You can see here though we have a problem — two 1’s in the Y axis! SPSS inherits the formats for the axis from the data. Since the Y data are formatted as F3.0, the 0.5 tick mark is rounded up to 1. You can fix this by formatting the variable before the `GGRAPH`

command.

```
FORMATS Y (F4.1).
GGRAPH
/GRAPHDATASET NAME="graphdataset" VARIABLES=X Y
/GRAPHSPEC SOURCE=INLINE.
BEGIN GPL
SOURCE: s=userSource(id("graphdataset"))
DATA: X=col(source(s), name("X"))
DATA: Y=col(source(s), name("Y"))
GUIDE: axis(dim(1), label("X"))
GUIDE: axis(dim(2), label("Y"))
SCALE: log(dim(2), base(2), min(0.5))
ELEMENT: point(position(X*Y))
END GPL.
```

But this is annoying, as it adds a decimal to all of the tick values. I wish you could use fractions in the ticks, but this is not possible that I know of. To prevent this you should be able to specify the `start()`

option in the `GUIDE`

command for the second dimension, but in a few attempts it was not working for me (and it wasn’t a conflict with my template — in this example set the `DEFAULTTEMPLATE=NO`

to check). So here I adjusted the minimum to be `0.8`

instead of `0.5`

and SPSS did not draw any ticks below 1 (you may have to experiment with this based on how much padding the Y axis has in your default template).

```
FORMATS Y (F3.0).
GGRAPH
/GRAPHDATASET NAME="graphdataset" VARIABLES=X Y
/GRAPHSPEC SOURCE=INLINE DEFAULTTEMPLATE=YES.
BEGIN GPL
SOURCE: s=userSource(id("graphdataset"))
DATA: X=col(source(s), name("X"))
DATA: Y=col(source(s), name("Y"))
GUIDE: axis(dim(1), label("X"))
GUIDE: axis(dim(2), label("Y"), start(1))
SCALE: log(dim(2), base(2), min(0.8))
ELEMENT: point(position(X*Y))
END GPL.
```

I will leave talking about using log scales if you have 0’s in your data for another day (and talk about displaying missing data in the plot as well.) SPSS has a `safeLog`

scale, which is good for data that has negative values, but not necessarily my preferred approach if you have count data with 0’s.

## Bartje

/ August 1, 2020Thanks a lot!

Curious about how to deal with zero’s though! Any solution on this?

## apwheele

/ August 1, 2020While SPSS has safelog I don’t really recommend it.

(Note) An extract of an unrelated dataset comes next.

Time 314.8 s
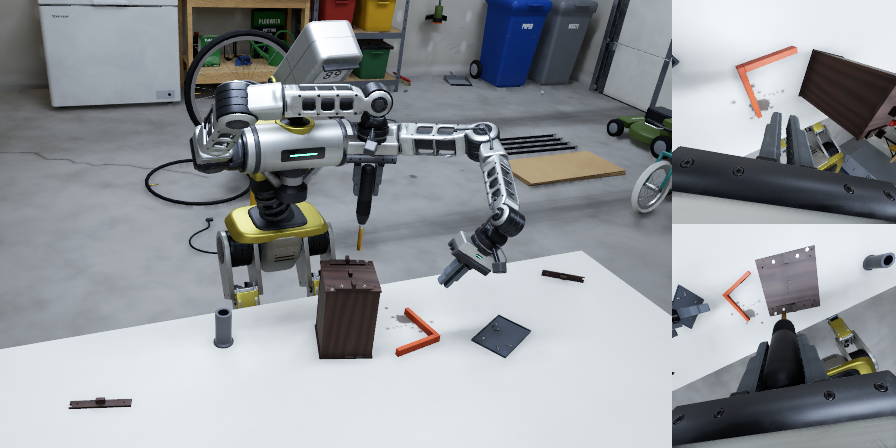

You might do a rug for 0 values (since they are undefined on the log scale). It sort of depends on the distribution of your data (and the type of graph) to recode log(0) to a reasonable value, if you have values spanning in the 0-100,000, it is probably ok to set log(0) to log(0+1)=0 just for graphing purposes.

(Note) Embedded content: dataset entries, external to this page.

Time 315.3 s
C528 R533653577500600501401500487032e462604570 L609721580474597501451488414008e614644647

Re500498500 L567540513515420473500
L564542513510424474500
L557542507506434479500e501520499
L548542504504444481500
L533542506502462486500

If it is smaller ratios, you may want to set 0 to some small decimal based on the distribution of the other values. Say your data spans 0-10, I may set 0 to a value of 0.1 (to make it symmetric with the top value).

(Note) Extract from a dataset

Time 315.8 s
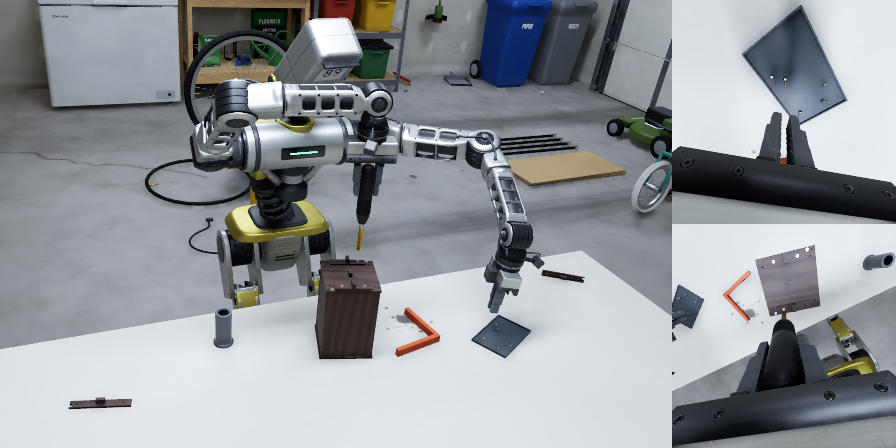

Or say if the two other non-zero smallest values in that dataset are 0.1 and 0.15, I may set the zero value to 0.05 for example. If you go too small though it may make the chart explode in that dimension, so you may just make it somewhat smaller than the smallest value (and then highlight it in the chart to articulate that it is 0 values).